Max keeps up with her. The soldiers trail her path. She climbs into the shuttle. The men and women stare in disbelief. They talk amongst themselves. "Samara," Grace says tightly, "get us out of here."

Morinth climbs into the pilot seat. Max hops into the shuttle. Grace pushes him off several times, until the shuttle is out of reach. He whimpers. She can't breathe. He barks over and over again. She looks down at the group. They look at her in disbelief. Disappointed. Betrayed. She doesn't have any speeches, only a knot in her throat. Anderson joins the soldiers. She sees the worry on his face. Grace smiles shakily, salutes.

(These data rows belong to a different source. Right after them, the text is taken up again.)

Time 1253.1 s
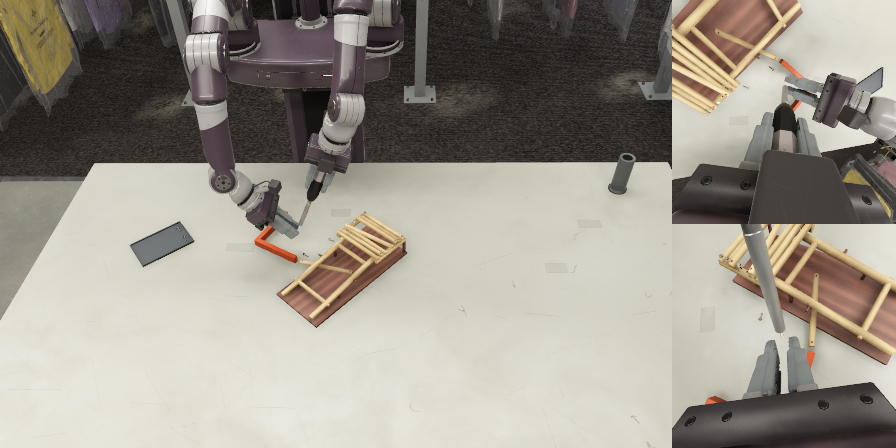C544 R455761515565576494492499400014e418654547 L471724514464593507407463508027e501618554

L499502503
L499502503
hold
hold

Hope stands next to her. This is wrong. She shouldn't be leaving. They'll die. So many of them are going to die.

"You're doing the right thing," Hope says. "In time—"

"Go to hell." Grace shuts the shuttle door, throws the N7 helmet against the wall. She doesn't want it. It's poison. The helmet clatters and comes to a still. She sits. Puts a hand to her face and closes her eyes. Anything she ever wanted. Anything she thought she could have—it's gone now.